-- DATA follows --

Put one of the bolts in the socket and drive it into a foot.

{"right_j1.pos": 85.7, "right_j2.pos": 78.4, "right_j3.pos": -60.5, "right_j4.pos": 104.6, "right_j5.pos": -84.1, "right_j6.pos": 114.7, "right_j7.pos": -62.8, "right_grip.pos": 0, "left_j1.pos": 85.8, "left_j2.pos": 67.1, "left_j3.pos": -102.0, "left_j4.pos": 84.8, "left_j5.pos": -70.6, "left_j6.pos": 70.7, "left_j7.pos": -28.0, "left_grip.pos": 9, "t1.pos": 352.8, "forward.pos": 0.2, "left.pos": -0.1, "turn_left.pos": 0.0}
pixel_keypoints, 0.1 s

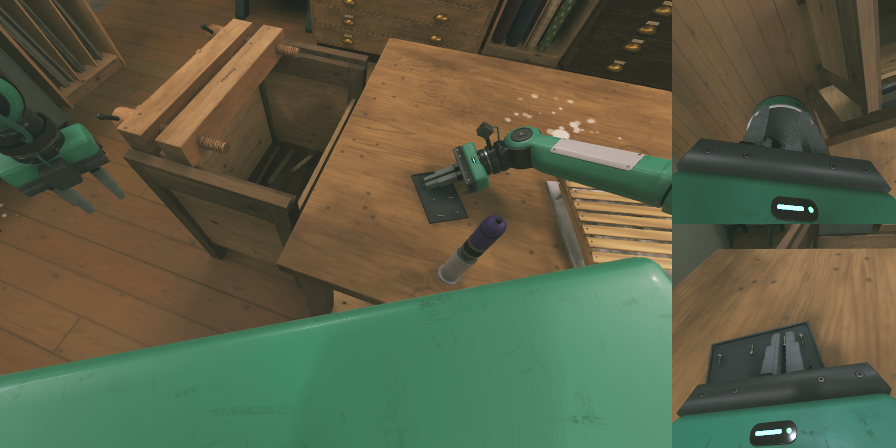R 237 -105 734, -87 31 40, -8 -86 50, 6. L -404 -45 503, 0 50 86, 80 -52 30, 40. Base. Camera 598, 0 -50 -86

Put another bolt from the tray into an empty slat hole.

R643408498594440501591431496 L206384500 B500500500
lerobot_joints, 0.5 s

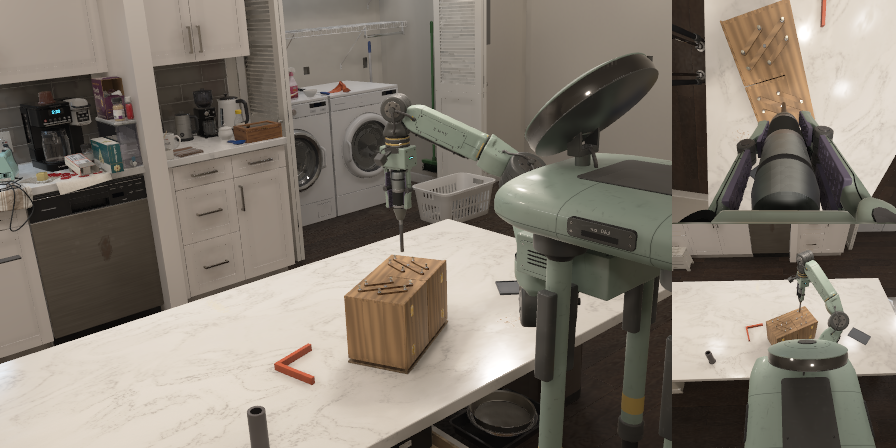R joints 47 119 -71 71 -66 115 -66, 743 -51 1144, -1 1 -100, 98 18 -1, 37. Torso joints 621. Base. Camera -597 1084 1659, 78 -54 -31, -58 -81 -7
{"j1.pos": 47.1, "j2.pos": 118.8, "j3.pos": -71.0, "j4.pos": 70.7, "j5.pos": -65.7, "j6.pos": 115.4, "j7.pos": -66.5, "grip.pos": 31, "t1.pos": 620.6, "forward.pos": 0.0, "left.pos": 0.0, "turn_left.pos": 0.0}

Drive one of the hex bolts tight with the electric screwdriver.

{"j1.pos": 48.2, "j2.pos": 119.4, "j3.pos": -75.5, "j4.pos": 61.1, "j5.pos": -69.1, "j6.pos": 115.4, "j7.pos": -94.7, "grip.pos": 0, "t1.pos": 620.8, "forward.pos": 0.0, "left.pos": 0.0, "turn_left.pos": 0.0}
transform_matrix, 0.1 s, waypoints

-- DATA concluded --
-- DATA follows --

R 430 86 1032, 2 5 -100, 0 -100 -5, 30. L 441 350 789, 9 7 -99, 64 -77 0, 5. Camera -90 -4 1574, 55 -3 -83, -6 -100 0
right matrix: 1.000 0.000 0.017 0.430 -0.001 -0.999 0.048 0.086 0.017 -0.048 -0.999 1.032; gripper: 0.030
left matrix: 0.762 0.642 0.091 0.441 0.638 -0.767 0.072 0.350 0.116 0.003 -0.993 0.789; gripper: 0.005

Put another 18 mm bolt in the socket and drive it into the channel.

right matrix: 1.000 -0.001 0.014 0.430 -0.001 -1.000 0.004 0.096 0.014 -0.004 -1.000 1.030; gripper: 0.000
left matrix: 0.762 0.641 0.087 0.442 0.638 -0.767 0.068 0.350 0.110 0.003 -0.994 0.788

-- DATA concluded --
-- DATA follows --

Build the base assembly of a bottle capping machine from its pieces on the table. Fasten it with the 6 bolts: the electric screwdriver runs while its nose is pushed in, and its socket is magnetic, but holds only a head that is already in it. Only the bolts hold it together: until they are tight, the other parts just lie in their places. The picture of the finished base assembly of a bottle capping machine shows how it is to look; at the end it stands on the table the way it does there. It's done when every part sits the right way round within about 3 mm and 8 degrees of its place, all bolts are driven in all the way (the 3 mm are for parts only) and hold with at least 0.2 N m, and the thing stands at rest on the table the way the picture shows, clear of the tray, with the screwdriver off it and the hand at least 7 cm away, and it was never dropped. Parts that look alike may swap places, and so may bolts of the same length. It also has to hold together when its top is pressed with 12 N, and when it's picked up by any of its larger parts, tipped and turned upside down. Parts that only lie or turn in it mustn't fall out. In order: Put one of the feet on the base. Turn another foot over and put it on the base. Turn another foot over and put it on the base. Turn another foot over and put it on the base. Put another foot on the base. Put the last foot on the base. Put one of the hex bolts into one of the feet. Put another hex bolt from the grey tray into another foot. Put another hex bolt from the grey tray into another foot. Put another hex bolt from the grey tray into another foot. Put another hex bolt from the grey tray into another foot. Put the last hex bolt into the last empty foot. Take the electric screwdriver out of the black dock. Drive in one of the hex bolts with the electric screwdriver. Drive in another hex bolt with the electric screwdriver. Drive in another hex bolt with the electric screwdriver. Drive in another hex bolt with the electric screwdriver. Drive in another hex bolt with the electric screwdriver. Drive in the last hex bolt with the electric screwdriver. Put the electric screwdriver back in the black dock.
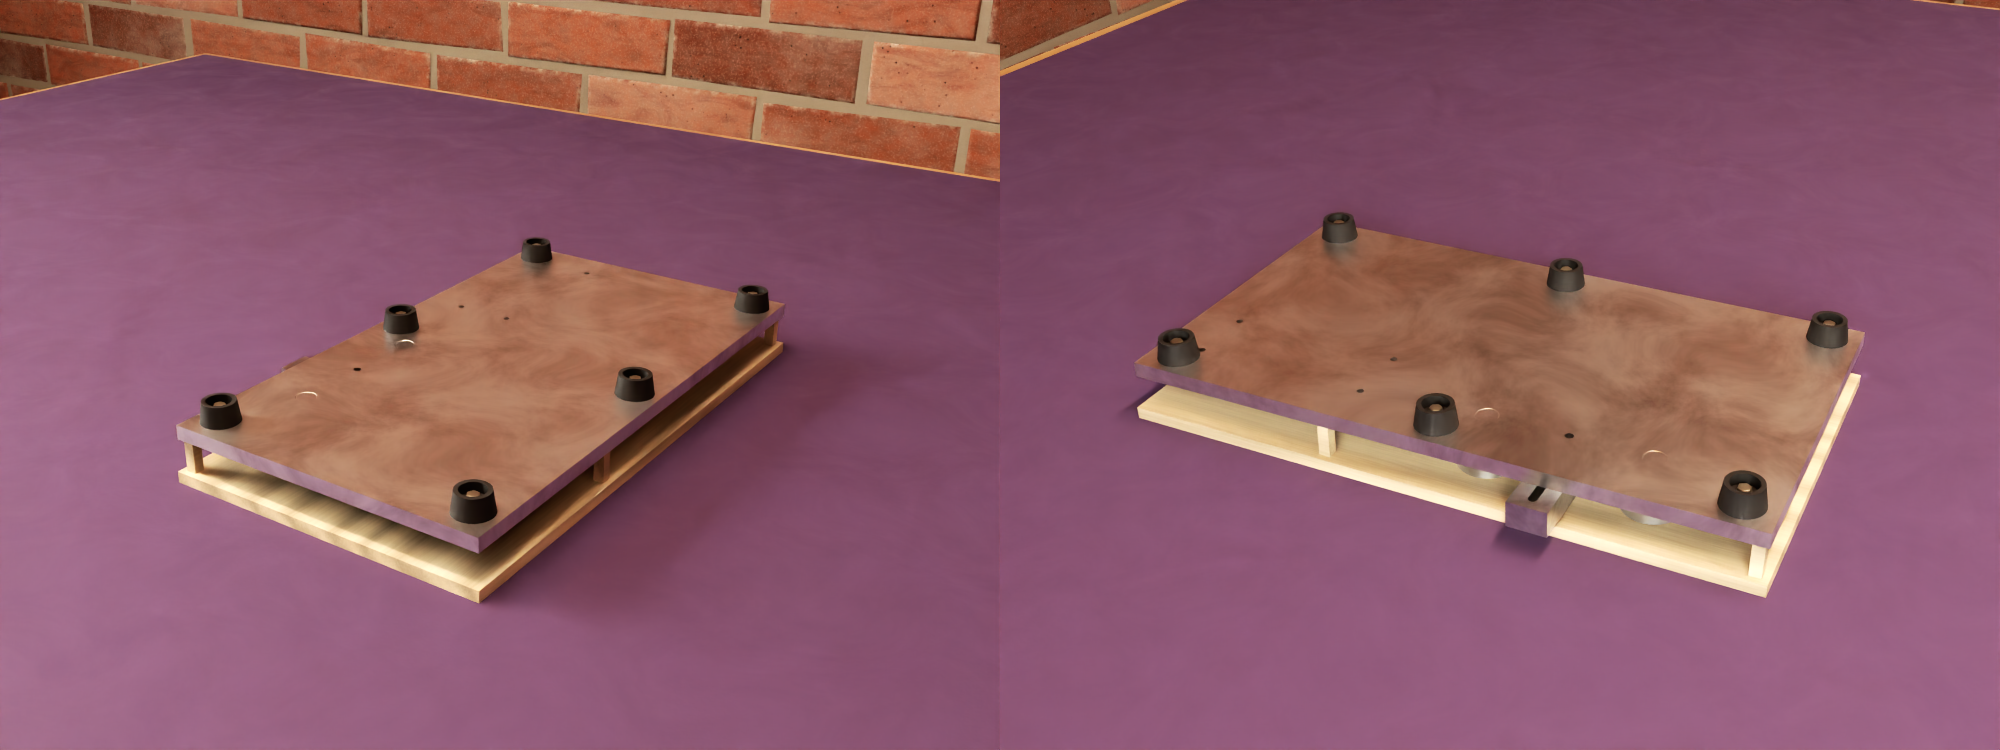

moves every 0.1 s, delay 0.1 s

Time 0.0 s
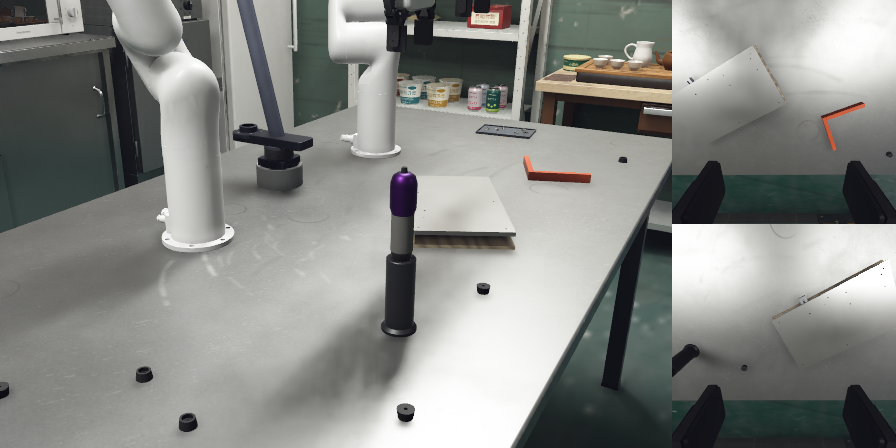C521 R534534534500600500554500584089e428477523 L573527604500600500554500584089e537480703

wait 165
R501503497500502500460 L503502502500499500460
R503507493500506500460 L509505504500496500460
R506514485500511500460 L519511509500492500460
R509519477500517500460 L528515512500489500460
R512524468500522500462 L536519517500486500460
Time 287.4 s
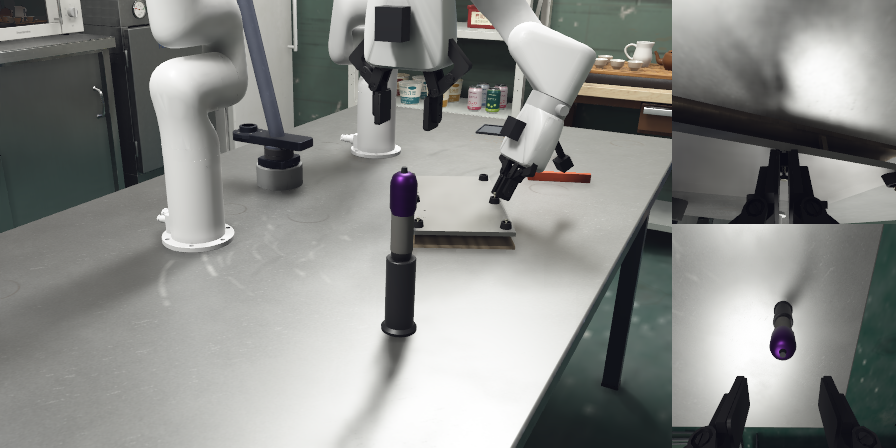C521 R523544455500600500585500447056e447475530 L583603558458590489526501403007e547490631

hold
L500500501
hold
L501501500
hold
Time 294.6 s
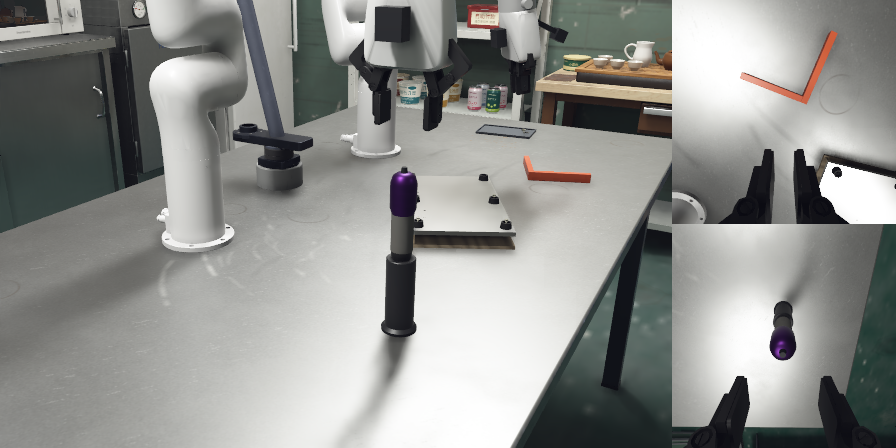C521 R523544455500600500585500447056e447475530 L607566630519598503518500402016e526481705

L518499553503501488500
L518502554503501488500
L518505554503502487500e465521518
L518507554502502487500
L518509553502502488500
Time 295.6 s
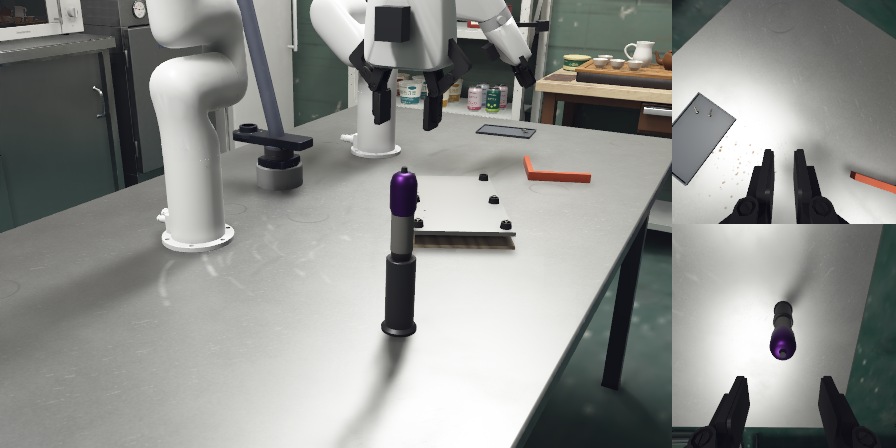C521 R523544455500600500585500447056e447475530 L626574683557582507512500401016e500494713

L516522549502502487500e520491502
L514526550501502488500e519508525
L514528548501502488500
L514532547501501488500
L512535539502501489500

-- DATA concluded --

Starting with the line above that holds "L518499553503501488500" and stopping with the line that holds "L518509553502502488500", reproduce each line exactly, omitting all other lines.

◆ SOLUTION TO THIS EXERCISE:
L518499553503501488500
L518502554503501488500
L518505554503502487500e465521518
L518507554502502487500
L518509553502502488500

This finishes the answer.